Difficult choices for HealthCare.gov customers

For Sydney Badeau, an advocate for people with disabilities, affordable insurance through HealthCare.gov made it possible for her to work part-time for two different Wisconsin advocacy groups. In 2026, that has changed.

Badeau calculated that her 2026 premium would cost her around $450 a month — more than she could afford. She told the Wisconsin Examiner she was able to shift her work arrangement, taking a full-time position with one of her employers, The Arc Wisconsin, which now provides her health benefits, while remaining as a part-timer for her other employer, People First Wisconsin.

Most health plans sold at HealthCare.gov are classified Gold, Silver or Bronze based on a combination of their coverage, premium cost and the out-of-pocket costs that patients incur.

Nancy Peske, a Milwaukee-area freelance writer, editor and consultant, said she has always purchased a bronze plan with a $7,500 deductible. Thanks to the enhanced subsidy, her insurance cost her $370 a month in 2025, she said, instead of about $900 a month.

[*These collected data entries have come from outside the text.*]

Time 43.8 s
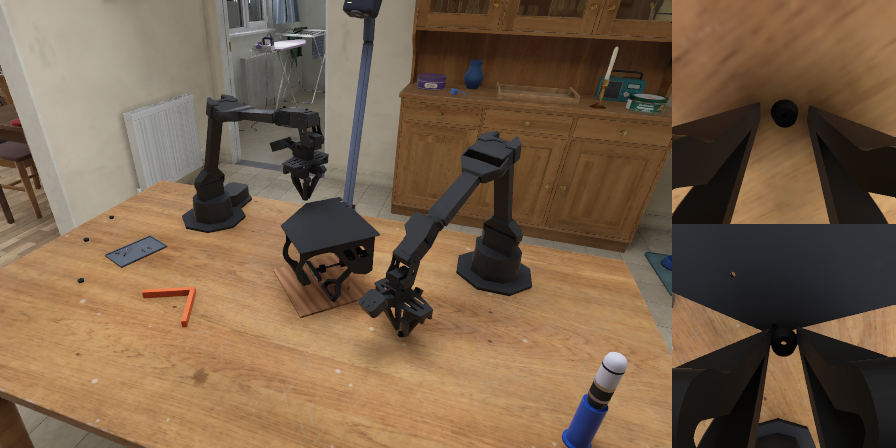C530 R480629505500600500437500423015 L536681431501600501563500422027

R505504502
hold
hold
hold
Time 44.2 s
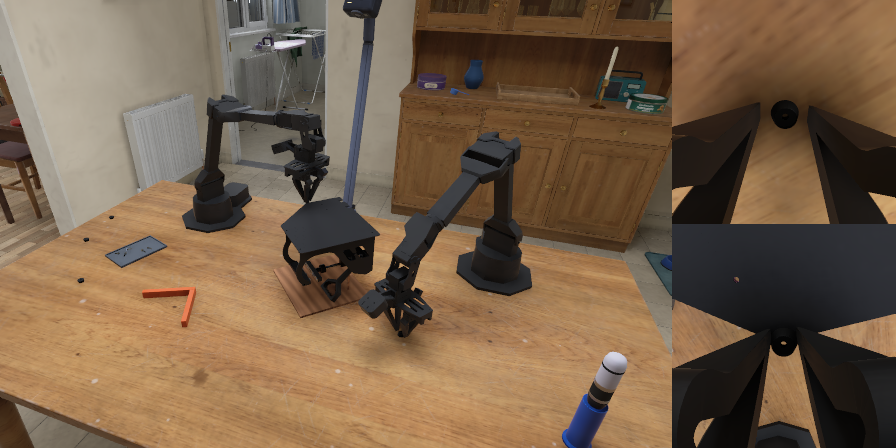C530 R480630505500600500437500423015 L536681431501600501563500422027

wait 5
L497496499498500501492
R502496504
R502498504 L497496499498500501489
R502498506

For 2026, her premium has risen to $1,164 a month — with no subsidy any more.

Peske has stopped contributing to her retirement account. “It will probably push back retirement for a couple of years for me,” she said.

Amanda Sherman, a Mequon real estate broker’s assistant, purchased a mid-level Silver plan in 2025 with a $7,500 deductible. Enhanced subsidies reduced her monthly premium by about $250, to $222 a month.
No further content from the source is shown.